A rowdy group of about 40 protesters, who marched from the Science Center to the Loeb, met Matory as he made his statement. When Summers left the building, their chants of “Na na na na, hey Larry, good bye” drowned out the president’s statement to the press.

The “crisis of confidence” that began exactly four weeks before had reached its climax.

THE DENOUEMENT

The crisis ended almost as abruptly as it began.

The next Faculty meeting, on April 12, became the first since January where discussion was not dominated by the controversy over Summers’ leadership. In fact, after Matory delivered a speech against Summers and called upon the Harvard Corporation to “rescue us from this crisis,” the harsh rhetoric of February and March began to fade further and further into the past.

Of the 200 professors in attendance, only one applauded, offering two brief claps after Matory’s speech. The faculty went on to discuss the curricular review, which they had been scheduled to take up two months earlier.

At the next meeting, on May 3, even Matory appeared to have tempered his rhetoric. He asked Summers how he planned to increase the number of non-white administrators and professors, and how he would try to bring former Fletcher University Professor Cornel R. West ’74 back to Harvard—but did not directly attack Summers’ leadership. And two weeks later, at the last Faculty meeting of the year, the 150 or so professors in attendance heard further presentations of the curricular review. There was no mention of the crisis that had defined the Faculty for the better part of a semester.
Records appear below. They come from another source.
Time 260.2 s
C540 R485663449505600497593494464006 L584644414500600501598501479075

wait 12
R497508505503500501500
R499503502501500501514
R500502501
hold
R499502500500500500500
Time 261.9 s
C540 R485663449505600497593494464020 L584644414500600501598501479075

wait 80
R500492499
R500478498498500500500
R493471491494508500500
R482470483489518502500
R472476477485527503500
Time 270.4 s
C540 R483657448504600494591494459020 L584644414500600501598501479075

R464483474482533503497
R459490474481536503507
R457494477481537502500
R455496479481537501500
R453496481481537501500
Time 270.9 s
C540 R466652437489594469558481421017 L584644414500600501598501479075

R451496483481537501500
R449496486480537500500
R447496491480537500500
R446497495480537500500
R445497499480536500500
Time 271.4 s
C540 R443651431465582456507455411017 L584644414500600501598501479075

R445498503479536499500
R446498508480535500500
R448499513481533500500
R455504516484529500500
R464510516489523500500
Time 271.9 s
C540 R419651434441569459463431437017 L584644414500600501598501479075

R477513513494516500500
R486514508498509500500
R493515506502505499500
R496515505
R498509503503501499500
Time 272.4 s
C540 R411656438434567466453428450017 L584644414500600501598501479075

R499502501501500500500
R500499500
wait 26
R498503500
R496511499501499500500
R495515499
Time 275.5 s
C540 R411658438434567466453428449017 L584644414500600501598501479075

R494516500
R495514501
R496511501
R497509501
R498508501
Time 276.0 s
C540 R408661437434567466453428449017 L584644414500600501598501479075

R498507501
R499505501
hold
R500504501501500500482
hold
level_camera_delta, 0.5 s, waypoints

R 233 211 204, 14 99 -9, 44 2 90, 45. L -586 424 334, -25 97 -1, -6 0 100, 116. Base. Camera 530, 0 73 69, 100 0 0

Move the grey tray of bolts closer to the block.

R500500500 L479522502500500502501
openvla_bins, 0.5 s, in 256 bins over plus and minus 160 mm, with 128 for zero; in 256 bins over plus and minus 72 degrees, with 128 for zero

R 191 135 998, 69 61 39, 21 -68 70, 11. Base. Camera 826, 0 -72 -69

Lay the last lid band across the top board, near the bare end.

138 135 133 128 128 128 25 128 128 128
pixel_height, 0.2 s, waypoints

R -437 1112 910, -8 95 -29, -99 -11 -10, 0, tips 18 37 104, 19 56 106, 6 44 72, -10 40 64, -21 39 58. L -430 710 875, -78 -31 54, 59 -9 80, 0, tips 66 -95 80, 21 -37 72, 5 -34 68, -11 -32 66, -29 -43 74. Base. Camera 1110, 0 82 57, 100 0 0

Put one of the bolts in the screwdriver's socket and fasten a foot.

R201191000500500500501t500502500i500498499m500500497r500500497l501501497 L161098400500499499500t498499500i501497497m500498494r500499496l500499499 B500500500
“What we had in the course of this was a very full discussion and a really full dialogue, a full airing of views in the Faculty with the president,” Kirby says of this year’s Faculty meetings.

This “airing of views” contributed to some of the most dramatic and contentious Faculty meetings in recent memory.

But since March, faculty discussions of their discontent with Summers have moved out of the Faculty meetings and into more private venues.

The Faculty meetings, says Acting Chair of the Folklore and Mythology Department Jan Ziolkowski, “have been very boxed, structured events.”

“There’s a very staged atmosphere,” he says.

Yet the long-term consequences of this turbulent semester remain to be seen. Summers has already announced he will no longer participate in the curricular review—possibly a reaction to accusations from professors that the president was exerting undue influence in Faculty affairs.

A group of department chairs, which first gathered in February in response to the initial outcry against Summers, has announced that it will continue to meet next year to address the Summers-FAS relationship.

In May, the Faculty Council announced that the full Faculty would convene for five extra sessions in the next academic year, to make room for debate on the curricular review.

But for now, the curtain has closed on the public drama, and calm has returned to the Faculty Room.